I
Tiene cinco rojos y amplios pétalos, de bordes irregulares. Son un poco oscuros en su origen y tienen algunos hilos de color más claro. Del mismo centro nace, como un estandarte, un delgado y brilloso cilindro rojo del que luego surgen unos botones amarillos hacia los costados, que derraman al contacto un polvillo dorado. Culmina en cinco pequeños redondeles aterciopelados rojos. Cinco y rojos, como los pétalos. Inútiles palabras: es imposible describir la perfección, la exactitud, la belleza de una rosa china. Y el secreto de esa obra comienza en una oscura raíz subterránea.
II
También es amplio. Y cálido. Bálsamo para el dolor y para la soledad.
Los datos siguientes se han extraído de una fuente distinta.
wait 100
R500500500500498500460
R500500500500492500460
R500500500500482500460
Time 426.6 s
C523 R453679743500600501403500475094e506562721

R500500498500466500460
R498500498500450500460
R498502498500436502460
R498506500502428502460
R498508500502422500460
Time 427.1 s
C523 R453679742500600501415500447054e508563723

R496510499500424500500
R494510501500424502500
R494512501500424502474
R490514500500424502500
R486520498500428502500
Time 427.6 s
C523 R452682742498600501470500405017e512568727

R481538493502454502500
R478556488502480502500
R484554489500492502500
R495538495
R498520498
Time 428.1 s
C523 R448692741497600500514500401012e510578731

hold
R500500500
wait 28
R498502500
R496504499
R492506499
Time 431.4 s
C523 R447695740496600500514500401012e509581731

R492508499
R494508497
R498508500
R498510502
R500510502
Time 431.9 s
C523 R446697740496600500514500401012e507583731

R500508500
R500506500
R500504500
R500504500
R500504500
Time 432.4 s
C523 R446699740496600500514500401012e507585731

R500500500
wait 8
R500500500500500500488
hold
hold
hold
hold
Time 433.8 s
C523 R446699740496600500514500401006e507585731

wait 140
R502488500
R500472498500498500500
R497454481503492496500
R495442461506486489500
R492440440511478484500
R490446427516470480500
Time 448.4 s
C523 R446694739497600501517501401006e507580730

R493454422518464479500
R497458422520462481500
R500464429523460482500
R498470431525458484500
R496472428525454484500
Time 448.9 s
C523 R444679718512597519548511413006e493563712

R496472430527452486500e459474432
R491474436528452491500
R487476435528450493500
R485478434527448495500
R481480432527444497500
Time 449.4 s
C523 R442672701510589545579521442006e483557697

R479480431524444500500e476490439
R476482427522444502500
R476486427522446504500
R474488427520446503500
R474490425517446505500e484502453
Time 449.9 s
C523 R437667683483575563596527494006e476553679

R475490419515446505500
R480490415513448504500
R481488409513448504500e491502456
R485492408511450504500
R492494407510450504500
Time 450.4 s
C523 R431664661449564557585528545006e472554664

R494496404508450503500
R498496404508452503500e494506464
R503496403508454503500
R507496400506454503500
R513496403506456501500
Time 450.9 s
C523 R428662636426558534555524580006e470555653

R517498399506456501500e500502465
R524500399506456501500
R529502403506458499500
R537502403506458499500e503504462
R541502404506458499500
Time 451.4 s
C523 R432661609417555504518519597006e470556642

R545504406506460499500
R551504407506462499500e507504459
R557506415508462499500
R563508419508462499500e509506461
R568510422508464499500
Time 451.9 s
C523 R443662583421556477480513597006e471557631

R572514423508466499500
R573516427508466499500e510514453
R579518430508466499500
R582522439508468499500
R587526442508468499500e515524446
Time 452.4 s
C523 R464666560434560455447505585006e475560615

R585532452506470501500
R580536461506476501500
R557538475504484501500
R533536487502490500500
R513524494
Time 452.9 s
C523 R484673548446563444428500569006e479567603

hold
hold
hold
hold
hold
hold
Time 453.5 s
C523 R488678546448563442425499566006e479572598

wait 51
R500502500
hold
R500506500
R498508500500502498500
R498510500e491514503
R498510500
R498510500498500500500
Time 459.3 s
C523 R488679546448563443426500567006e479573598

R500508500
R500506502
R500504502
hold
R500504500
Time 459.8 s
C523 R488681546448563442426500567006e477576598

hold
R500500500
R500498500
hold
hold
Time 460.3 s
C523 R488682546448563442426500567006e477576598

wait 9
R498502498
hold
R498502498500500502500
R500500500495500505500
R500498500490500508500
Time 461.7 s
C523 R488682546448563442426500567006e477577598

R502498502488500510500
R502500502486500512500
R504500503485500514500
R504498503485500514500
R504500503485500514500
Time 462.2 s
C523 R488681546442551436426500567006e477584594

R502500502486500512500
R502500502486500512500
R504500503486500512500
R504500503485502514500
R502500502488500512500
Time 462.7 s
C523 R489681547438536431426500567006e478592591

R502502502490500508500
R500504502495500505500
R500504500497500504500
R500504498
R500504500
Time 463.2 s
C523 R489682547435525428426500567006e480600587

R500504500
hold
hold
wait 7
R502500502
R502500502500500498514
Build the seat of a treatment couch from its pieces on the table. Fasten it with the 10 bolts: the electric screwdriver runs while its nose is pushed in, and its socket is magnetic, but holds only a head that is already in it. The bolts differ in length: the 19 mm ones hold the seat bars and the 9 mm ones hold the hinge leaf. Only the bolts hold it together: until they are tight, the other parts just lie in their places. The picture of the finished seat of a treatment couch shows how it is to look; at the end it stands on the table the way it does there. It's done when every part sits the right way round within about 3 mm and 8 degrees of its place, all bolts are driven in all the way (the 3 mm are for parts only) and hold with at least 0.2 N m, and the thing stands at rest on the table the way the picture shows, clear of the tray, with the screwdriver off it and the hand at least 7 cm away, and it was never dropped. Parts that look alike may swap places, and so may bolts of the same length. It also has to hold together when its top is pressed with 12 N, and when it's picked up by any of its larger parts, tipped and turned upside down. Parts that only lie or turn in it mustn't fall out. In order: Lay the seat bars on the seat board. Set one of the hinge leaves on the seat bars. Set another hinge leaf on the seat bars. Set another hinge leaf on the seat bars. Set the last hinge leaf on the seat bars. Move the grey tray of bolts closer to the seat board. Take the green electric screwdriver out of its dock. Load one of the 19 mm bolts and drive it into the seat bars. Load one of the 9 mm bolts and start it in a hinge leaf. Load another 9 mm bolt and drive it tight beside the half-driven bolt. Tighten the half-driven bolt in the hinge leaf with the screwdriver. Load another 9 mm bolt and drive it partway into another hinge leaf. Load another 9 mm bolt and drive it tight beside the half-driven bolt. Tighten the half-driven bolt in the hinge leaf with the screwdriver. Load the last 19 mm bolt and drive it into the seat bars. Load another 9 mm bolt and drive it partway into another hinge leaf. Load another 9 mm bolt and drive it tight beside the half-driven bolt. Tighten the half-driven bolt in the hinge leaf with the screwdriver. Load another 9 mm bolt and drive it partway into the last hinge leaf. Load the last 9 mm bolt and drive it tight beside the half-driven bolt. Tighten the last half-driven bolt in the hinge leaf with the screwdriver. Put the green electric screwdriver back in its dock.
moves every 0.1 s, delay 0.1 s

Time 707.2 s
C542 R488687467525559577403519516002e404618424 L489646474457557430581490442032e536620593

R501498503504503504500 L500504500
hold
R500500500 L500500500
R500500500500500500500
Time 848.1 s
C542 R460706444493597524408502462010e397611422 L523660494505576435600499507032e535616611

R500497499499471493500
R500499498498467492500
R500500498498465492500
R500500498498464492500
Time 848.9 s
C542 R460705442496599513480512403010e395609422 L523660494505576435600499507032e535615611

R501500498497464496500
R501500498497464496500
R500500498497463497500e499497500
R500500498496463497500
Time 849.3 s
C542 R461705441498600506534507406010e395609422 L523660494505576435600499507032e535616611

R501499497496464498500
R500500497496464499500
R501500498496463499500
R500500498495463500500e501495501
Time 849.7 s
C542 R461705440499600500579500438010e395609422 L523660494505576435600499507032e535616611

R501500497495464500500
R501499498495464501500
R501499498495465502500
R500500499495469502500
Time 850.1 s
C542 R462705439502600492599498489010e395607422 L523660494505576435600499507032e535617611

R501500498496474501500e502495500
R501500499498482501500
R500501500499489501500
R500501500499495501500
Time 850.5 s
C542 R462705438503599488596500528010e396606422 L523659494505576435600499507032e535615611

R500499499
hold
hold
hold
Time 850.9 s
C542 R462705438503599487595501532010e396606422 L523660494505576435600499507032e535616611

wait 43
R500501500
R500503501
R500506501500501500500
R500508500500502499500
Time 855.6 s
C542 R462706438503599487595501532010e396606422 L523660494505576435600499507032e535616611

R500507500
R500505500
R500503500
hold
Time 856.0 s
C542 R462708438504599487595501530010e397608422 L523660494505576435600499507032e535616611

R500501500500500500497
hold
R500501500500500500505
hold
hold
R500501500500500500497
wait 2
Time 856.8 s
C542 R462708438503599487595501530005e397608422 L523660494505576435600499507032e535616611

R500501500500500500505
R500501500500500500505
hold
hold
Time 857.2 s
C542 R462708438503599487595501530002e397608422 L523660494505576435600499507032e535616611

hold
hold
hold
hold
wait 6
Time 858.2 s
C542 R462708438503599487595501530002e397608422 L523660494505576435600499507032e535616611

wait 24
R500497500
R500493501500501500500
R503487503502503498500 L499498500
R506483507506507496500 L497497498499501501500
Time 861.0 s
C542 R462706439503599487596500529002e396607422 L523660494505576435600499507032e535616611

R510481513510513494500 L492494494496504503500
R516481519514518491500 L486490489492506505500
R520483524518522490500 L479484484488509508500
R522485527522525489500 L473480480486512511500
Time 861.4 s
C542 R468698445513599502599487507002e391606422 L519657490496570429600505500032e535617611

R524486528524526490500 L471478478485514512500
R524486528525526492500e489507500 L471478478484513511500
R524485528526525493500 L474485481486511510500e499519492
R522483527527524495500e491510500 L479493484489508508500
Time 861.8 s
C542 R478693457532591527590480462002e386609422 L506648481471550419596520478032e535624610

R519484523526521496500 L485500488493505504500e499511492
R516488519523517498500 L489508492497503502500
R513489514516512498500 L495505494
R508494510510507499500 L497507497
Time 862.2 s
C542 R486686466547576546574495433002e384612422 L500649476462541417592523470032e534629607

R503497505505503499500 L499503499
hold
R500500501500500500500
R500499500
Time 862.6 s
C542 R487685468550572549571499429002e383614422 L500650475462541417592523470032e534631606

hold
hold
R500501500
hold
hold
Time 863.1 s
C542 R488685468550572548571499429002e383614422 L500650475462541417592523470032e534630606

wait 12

Multiplica las alegrías, alivia los miedos y desmorona rabias almacenadas. Nunca se sabe cuánto va a durar, pero irradia su perfume aún después de haberse ido: persiste en la memoria a lo largo de los años y sigue brindando su calor. Es bueno tener uno a mano cuando nos asalta el hielo de la desazón, la pena o la desesperanza. No hay nada que se le resista: el mundo siempre se ve mejor después de uno. El abrazo es la obra más perfecta que brota de la oscura raíz del alma humana.